The Williams’ Carp Cage was developed through a cooperative project between the Arthur Rylah Institute, Department of Sustainability and Environment and the Goulburn Murray weirkeepers, through funding and support from the former Murray-Darling Basin Commission. This innovative technology was first trialled at Torrumbarry weir in 2003, and Carp cages have now been established in a variety of sites along rivers and wetlands in the MDB and other sites.
The device exploits the unique jumping ability of Carp, enabling them to be captured in cages as they move through fishways. Diagrams of how the cages operate have been developed. Fish move through a funnel into a holding area, where carp then jump over a baffle into a confined area from which they are collected. The operation of the cage also enables automatic release of native fish underneath the cage so they can continue their movement upstream.
Diagram of a carp cage in operation. (from Stuart et al, 2006)
A) shows the operating position to catch and separate jumping carp (black fish symbols) and non-jumping Australian native fish (grey fish symbols)

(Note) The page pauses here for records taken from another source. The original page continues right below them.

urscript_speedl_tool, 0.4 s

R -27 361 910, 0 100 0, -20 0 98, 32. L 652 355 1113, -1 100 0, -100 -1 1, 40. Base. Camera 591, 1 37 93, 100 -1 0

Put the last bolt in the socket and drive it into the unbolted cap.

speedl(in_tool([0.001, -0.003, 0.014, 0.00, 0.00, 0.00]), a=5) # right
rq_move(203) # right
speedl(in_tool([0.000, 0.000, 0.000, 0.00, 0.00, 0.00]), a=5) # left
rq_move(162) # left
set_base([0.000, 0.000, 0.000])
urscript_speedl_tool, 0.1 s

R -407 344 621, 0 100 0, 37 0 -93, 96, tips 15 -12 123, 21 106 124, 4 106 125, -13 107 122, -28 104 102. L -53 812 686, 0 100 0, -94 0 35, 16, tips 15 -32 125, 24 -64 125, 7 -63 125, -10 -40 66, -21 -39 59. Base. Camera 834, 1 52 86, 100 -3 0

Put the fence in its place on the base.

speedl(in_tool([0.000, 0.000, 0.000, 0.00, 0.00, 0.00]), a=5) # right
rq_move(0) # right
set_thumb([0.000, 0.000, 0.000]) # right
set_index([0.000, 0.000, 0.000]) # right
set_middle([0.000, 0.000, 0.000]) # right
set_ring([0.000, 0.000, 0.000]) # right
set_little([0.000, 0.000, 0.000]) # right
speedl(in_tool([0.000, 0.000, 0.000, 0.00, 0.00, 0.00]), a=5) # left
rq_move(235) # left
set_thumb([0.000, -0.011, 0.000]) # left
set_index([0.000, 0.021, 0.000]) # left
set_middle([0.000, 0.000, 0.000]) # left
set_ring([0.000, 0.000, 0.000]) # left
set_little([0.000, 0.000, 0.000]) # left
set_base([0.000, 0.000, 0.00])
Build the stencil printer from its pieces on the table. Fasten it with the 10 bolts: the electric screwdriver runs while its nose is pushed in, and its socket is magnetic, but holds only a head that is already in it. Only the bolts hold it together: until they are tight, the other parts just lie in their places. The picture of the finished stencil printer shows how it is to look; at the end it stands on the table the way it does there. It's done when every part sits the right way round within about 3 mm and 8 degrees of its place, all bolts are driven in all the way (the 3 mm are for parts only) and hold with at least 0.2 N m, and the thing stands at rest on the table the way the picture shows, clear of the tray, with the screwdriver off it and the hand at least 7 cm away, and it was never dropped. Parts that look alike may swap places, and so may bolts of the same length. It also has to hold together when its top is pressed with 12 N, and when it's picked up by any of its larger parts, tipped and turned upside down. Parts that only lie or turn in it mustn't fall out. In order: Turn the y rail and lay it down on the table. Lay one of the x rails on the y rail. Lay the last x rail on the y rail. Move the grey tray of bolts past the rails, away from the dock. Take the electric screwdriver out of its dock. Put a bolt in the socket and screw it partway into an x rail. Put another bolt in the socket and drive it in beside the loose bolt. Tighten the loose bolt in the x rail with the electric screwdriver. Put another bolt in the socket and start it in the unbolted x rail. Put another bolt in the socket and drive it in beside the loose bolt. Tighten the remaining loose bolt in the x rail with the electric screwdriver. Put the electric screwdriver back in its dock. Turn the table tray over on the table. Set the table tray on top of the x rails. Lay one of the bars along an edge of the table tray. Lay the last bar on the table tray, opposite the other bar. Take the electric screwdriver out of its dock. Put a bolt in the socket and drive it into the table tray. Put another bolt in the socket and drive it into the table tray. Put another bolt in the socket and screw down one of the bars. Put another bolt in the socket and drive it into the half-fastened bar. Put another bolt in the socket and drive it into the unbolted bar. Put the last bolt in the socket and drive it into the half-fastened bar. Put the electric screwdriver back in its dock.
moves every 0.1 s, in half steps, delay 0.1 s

B) shows the raised position, where
1 is the false lifting floor
2 the cone trap
3 native fish exit gate
4 the non-return slide.
Carp cages definitely capture the public’s imagination, and many field days and events have enabled demonstration of their operation. Where possible, presentations would include video footage of a carp cage in operation, which was a highly effective educational tool. For those not able to see the cage in situ however, it is often hard for people to envisage exactly how the device operates. In 2007, the NFS funded the development of a portable Carp cage model that could be used as an educational tool.
The prototype was created in Victoria and the response was clear and immediate. People are automatically drawn to it …. “What is that?” Upon explanation, the response was . “Ah ha! Now I understand.” Audiences were attracted to the simple elegance of the Carp cage. Model Carp cages were subsequently developed for use in each jurisdiction. Each model sat protected within a Perspex tank which could be partially filled with water to depict the fishway ‘cell’ in which a carp cage would sit in a river. The tank also provided secure storage and transport for the model.
Model Carp cages also provided an additional benefit of acting as a conversation starter on a display stall. Such a tool helps to easily engage with both young and older audiences who are very attracted to the simple concept and how it actually works.